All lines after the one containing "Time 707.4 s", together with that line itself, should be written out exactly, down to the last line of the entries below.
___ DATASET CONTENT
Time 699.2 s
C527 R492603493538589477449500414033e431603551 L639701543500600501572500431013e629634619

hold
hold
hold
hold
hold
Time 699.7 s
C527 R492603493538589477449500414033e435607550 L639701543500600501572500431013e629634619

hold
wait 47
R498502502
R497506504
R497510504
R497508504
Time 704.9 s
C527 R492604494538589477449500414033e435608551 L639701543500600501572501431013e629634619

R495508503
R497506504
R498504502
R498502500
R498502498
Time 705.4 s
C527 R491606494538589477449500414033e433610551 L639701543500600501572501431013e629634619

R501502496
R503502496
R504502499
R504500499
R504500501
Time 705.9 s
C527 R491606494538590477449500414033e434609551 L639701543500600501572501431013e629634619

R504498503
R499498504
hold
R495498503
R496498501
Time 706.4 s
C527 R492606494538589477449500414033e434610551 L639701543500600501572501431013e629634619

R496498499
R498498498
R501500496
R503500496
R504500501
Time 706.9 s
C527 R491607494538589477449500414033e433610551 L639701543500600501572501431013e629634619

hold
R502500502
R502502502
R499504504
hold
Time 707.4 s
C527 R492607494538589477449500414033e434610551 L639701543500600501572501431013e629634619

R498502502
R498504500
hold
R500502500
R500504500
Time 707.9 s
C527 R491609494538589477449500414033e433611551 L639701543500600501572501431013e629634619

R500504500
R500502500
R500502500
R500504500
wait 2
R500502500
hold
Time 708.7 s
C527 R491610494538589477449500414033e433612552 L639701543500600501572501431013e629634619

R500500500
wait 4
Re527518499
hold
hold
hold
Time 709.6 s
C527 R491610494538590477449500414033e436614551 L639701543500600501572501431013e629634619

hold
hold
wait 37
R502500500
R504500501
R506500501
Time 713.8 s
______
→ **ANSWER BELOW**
Time 707.4 s
C527 R492607494538589477449500414033e434610551 L639701543500600501572501431013e629634619

R498502502
R498504500
hold
R500502500
R500504500
Time 707.9 s
C527 R491609494538589477449500414033e433611551 L639701543500600501572501431013e629634619

R500504500
R500502500
R500502500
R500504500
wait 2
R500502500
hold
Time 708.7 s
C527 R491610494538589477449500414033e433612552 L639701543500600501572501431013e629634619

R500500500
wait 4
Re527518499
hold
hold
hold
Time 709.6 s
C527 R491610494538590477449500414033e436614551 L639701543500600501572501431013e629634619

hold
hold
wait 37
R502500500
R504500501
R506500501
Time 713.8 s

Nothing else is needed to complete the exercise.